Circuit Breakers & Bulkheads
Circuit Breakers & Bulkheads
A single slow or failing downstream service can quietly poison the entire system. Without explicit protection, a thread pool fills up waiting for timeouts, memory accumulates unanswered requests, and latency spreads upstream — a cascading failure. Two complementary patterns stop this: the circuit breaker isolates a misbehaving dependency over time, and the bulkhead confines a failure to a limited resource pool so the rest of the system stays unaffected.
Cascading Failures: The Core Problem
Imagine Service A calls Service B, which calls Service C. Service C starts experiencing database contention and responding in 30 seconds instead of 50 ms. Service B's thread pool fills with threads blocked on C. Service A's calls to B now also block, exhausting A's pool. Within minutes, the entire call chain is down — and Service C was only slow, not down. This is the hallmark of a cascade.

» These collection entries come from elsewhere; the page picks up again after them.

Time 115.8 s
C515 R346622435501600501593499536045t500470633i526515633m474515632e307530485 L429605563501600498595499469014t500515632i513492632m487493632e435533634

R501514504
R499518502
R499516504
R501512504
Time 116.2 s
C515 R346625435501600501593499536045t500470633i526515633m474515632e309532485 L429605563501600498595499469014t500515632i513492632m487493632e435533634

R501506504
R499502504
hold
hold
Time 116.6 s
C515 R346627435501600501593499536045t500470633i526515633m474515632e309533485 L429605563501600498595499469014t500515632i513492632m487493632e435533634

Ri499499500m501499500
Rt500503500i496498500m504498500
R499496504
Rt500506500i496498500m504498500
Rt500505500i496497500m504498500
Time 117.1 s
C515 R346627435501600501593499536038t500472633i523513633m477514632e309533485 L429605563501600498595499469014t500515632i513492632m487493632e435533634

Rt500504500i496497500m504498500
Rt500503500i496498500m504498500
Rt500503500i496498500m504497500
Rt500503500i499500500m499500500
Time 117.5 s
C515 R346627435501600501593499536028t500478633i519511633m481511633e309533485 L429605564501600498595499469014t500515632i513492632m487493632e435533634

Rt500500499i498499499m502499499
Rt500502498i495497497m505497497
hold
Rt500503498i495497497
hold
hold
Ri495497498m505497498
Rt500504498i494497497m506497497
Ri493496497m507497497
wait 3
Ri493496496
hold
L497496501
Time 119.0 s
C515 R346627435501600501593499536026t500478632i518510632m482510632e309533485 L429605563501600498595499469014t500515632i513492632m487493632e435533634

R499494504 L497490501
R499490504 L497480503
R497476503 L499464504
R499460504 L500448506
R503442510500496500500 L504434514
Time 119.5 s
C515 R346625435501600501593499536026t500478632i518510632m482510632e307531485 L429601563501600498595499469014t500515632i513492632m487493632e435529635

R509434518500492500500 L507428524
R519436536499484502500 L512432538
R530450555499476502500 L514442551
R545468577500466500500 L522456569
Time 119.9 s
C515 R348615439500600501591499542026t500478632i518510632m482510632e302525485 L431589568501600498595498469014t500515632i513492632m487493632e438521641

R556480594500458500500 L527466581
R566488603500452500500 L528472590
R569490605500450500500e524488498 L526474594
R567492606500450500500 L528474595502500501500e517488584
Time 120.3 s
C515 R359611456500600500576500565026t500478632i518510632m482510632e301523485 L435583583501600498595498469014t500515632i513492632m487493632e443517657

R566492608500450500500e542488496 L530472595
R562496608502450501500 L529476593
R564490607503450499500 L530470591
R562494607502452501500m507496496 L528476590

The root cause is unbounded waiting: each caller blindly waits for the dependency to respond, consuming a scarce resource (threads, connections, memory) for the duration of that wait. The fix is to fail fast and explicitly when a dependency is unhealthy.
The Circuit Breaker Pattern
Coined by Michael Nygard in Release It!, a circuit breaker wraps every outbound call to a dependency and tracks its success/failure rate. It has three states:
- CLOSED — calls flow through normally. Failures are counted in a sliding window (e.g., last 60 seconds or last 100 calls). If the error rate crosses a threshold — say 50% — the breaker trips to OPEN.
- OPEN — all calls fail immediately without touching the dependency. The caller gets an error in microseconds rather than waiting for a 30-second timeout. This is the "fail fast" state.
- HALF-OPEN — after a configured sleep window (e.g., 10 seconds), the breaker lets a small number of probe requests through. If they succeed, the breaker resets to CLOSED. If they fail, it returns to OPEN and waits again.
Practical thresholds from production systems: Netflix Hystrix defaults to tripping at 50% error rate over 20 requests in a 10-second window with a 5-second sleep window. Resilience4j (the modern Java successor) uses a ring-bit buffer of 100 calls and the same 50% default. These numbers should be tuned per service based on its normal error baseline.
What to Return When the Circuit is Open
An open circuit should not just throw an exception. The caller has three good options:
- Return a cached/stale response — if the last known value is acceptable (e.g., a product price from 5 minutes ago), return it with a staleness indicator.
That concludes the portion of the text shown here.